Notícias da “pátria educadora”: as desventuras do ensino técnico federal sob o PSDB e o PT.
A farsa eleitoral de 2014 trouxe de volta à tona um tema que resume como poucos as semelhanças de fundo e disputas de superfície entre PT e PSDB: o ensino profissionalizante.
Conheço-o por dentro: fui aluno do Colégio Técnico da Universidade Federal de Minas Gerais (Coltec-UFMG) de 1997 a 99 (governo FHC) e professor dos institutos federais de Educação, Ciência e Tecnologia do Rio Grande do Sul (IFRS) e de Santa Catarina (IFSC) de 2010 a 2012 (fim do 2º mandato de Lula e começo do 1º da senhora Rousseff).
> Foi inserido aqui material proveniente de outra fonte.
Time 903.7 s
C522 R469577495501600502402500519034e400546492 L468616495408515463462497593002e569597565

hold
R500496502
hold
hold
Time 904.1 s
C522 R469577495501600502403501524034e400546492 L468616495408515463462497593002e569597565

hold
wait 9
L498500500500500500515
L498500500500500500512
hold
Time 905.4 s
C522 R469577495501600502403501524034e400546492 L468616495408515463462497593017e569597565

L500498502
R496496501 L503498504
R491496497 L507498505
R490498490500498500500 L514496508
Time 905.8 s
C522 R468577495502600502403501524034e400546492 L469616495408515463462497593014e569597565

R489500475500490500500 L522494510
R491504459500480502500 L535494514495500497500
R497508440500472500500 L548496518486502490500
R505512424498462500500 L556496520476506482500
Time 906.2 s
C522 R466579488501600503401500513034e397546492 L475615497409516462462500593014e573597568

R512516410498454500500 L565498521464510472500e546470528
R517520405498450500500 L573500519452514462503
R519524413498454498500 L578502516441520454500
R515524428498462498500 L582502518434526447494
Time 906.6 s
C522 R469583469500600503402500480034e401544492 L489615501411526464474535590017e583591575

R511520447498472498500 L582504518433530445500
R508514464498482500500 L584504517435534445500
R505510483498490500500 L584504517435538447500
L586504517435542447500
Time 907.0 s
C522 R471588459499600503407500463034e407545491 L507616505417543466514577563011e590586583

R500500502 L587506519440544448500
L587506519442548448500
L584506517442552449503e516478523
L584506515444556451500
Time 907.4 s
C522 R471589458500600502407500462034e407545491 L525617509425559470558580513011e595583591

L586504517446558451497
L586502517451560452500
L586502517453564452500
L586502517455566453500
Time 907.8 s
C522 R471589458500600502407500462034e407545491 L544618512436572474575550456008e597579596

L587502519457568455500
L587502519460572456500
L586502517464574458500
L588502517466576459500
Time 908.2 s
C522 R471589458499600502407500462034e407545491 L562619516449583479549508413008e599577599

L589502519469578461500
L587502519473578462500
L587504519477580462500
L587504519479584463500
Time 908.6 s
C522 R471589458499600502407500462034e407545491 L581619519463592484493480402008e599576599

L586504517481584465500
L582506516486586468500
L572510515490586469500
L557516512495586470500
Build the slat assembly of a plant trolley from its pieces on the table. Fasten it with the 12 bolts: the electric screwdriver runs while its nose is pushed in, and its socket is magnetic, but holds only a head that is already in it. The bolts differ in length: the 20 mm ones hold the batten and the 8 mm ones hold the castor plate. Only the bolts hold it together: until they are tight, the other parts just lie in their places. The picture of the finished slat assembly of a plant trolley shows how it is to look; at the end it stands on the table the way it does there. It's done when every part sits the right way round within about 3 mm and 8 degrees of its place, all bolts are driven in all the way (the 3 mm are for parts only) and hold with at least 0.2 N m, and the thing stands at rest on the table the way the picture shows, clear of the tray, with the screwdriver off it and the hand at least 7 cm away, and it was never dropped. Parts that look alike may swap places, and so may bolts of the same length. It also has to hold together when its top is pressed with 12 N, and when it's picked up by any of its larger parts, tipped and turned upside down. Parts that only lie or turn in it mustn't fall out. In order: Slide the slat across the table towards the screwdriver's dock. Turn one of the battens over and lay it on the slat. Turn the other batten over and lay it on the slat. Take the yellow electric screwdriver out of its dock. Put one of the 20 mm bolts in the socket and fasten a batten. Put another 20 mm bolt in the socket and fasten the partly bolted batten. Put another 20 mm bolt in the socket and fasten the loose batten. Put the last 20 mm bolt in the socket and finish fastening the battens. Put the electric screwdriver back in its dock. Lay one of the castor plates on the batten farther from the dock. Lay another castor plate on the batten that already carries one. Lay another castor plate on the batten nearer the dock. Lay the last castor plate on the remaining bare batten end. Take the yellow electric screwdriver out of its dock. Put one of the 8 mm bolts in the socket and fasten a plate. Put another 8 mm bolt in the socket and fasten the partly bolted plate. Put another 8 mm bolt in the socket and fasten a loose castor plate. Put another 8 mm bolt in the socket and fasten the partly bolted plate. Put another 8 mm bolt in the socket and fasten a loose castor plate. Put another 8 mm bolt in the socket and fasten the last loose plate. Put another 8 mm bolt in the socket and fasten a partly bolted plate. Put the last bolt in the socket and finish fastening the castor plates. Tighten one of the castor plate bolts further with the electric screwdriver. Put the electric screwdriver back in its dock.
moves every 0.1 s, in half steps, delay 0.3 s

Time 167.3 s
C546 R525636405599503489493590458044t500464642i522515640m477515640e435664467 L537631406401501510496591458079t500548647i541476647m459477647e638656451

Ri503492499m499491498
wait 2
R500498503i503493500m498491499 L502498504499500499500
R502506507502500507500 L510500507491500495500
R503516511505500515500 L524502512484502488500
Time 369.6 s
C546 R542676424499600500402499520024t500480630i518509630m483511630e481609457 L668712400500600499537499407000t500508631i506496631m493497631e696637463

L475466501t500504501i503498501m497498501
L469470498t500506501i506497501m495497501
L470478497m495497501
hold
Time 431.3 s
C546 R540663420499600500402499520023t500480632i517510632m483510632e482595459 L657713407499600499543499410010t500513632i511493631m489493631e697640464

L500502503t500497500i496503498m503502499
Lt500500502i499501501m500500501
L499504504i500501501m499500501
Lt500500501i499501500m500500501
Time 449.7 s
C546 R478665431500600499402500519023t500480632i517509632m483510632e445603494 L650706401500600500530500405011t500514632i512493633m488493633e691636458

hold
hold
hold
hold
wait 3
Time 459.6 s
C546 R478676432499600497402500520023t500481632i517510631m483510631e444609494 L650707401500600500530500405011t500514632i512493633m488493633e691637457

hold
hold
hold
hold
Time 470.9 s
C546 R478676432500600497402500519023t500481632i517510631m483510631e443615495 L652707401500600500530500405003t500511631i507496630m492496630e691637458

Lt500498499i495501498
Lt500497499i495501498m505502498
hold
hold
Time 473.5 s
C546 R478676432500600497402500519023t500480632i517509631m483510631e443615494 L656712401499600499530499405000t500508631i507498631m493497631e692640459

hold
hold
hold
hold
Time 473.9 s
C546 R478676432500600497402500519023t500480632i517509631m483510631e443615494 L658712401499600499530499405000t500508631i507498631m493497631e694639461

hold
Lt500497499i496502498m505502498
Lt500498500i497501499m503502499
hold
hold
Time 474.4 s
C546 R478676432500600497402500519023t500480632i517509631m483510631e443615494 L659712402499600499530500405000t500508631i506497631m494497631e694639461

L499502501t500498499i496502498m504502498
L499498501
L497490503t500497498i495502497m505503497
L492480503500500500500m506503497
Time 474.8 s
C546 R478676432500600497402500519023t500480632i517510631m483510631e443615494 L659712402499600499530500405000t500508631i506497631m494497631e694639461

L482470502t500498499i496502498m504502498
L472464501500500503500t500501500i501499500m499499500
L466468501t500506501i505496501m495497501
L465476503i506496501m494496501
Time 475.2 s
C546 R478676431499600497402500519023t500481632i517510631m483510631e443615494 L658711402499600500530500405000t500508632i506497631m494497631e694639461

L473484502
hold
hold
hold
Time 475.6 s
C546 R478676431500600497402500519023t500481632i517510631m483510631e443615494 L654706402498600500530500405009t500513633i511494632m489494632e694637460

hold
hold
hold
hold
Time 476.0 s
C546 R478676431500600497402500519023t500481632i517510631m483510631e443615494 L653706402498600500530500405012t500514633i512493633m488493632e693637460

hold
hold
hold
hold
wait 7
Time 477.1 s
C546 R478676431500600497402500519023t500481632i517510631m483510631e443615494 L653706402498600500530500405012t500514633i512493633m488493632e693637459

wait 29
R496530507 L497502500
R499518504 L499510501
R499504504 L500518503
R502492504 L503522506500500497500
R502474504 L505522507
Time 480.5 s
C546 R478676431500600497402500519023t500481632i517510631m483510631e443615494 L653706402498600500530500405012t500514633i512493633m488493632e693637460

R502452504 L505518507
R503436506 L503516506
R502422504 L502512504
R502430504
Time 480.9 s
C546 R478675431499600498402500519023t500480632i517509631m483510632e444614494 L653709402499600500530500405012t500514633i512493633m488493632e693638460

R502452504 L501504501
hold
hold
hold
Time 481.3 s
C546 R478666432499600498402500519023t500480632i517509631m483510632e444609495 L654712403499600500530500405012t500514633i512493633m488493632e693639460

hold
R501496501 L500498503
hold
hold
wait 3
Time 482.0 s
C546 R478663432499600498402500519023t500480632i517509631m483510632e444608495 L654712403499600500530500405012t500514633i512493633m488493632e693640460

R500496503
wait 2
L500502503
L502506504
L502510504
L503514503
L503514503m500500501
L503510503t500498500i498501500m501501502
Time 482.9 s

Quando cursei o ensino médio integrado ao profissional, o governo buscava matar de inanição essas escolas. A contratação de professores era proibida, faltavam material, verbas, etc. Eu e meus colegas de turma ainda tivemos relativa sorte: fôssemos um ano mais jovens, teriam caído sobre nós as proibições de oferta do ensino profissional integrado ao médio e de abertura de novas escolas federais de educação básica e técnica, iniciadas em 1998.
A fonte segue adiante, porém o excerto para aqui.